We bustled downstairs, agreeing to breakfast in Evansville. It was six thirty. Those favored souls who enjoy rising early in the morning and looking after their flowers were abroad, admiring, pinching, cutting, watering. It was a cheering spectacle. I respect all people who love flowers. It seems to me one of the preliminary, initiative steps in a love and understanding of beauty. Evansville came nearer at a surprising rate. I began to brush up my local geography and list in my mind the things I must see—the houses in which we had lived, the church and school which I was made to attend, the Ohio River, at the foot of Main Street—where once in January, playing with some boys, I fell into the river, knocked off a floating gangway, and came desperately near being swept away by the ice. Then I must see Blount’s Plow Works, and the chair factory of Messrs. Nienaber andFitton, where my brother Al worked for a time, and where of a Saturday I often went to help him. And the Evansville Ironstone Pottery Company must be found, too, at whose low windows I was wont to stand and delightedly watch the men form cups, plates, pitchers, etc., out of grey, wet clay. This seemed to me the most wonderful manufacturing process of all those witnessed by me in my youth. It was so gracefully and delicately accomplished. There was only one other thing that compared in interest, and that was the heating and melting of iron in great furnaces in an enormous iron foundry on the same street with the Catholic School which I used to pass every day and where the pouring of the glistening metal into cauldrons and the pouring of that into wondrously intricate moulds of sand, whereby were shaped iron fences, gratings, culvert tops, had always been of the intensest interest to me.

The essential interest of Evansville to me, however, was that at that particular time in my youth, and just at the time when seemingly things had reached a crisis for my mother—whose moods were invariably my own—Evansville had appeared like a splendid new chapter in our lives, and resolved all of our difficulties, for the time being, into nothing. How was this done? Well, as I have indicated somewhere, I believe, our oldest brother, the oldest living member of the family of children, had come to my mother’s rescue in the nick of time. By now he was a successful, though up to this time wandering, minstrel man—an “end man,” no less. But, more recently still, he had secured a position with a permanent or stock minstrel company located in the Evansville Opera House, where he was honored with the position of interlocutor and end man, as the mood prompted him, and where nightly he was supposed to execute a humorous monologue. Incidentally, he was singing his own songs. Also, incidentally he was conducting a humorous column in a local paper, the EvansvilleArgus. The fences and billboards of the city attested to his comparative popularity,for a large red and yellow single sheet print of his face was conspicuously displayed in many windows.

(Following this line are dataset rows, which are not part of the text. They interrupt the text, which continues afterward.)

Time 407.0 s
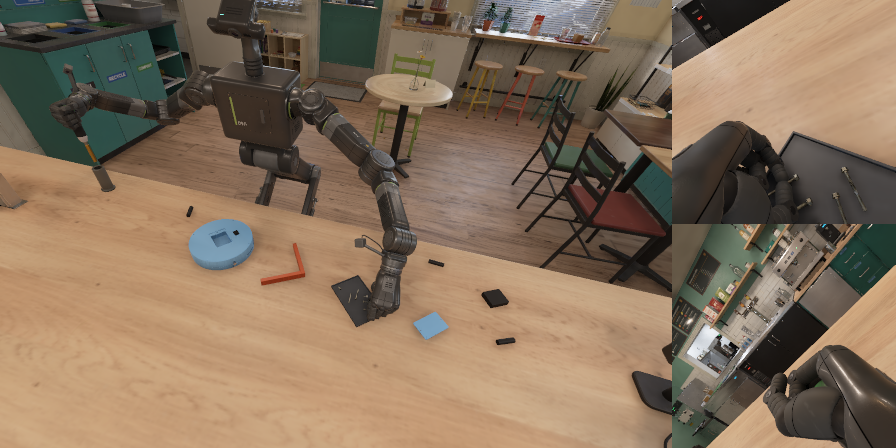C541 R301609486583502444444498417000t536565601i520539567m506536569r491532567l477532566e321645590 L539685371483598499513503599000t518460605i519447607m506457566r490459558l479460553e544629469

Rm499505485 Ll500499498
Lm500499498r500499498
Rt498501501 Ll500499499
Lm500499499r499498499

His life so far had proved a charming version of the prodigal son. As a boy of seventeen, for errors which need not be recounted here, he was driven out of the home. As a man of twentyseven (or boy) he had now returned (the winter previous to our moving) adorned with a fur coat, a high silk hat, a gold-headed cane.

My mother cried on his shoulder and he on hers. He really loved her so tenderly, so unwaveringly, that this in itself constituted a fine romance. At once he promised to solve all her difficulties. She must come out of this. He was going to Evansville now. There is a bit of private history which should be included here, but which I do not wish to relate, at present. The result was that thereafter a weekly letter containing a few dollars—three or four—arrived every Monday. (How often have I gone to the postoffice to get it!) Then there was some talk of a small house he was going to rent, and of the fact that we were soon to move. Then one summer day we did go, and I recall so well how, arriving in Evansville at about nine o’clock at night (my mother and we three youngest), we were met at the station by the same smiling, happy brother, and taken to the house at 1413 East Franklin Street; where on seeing her new home and its rather comfortable equipment, my mother stood in the doorway and cried—and he with her. I cannot say more than that. It all seems too wonderful—too beautiful, even now.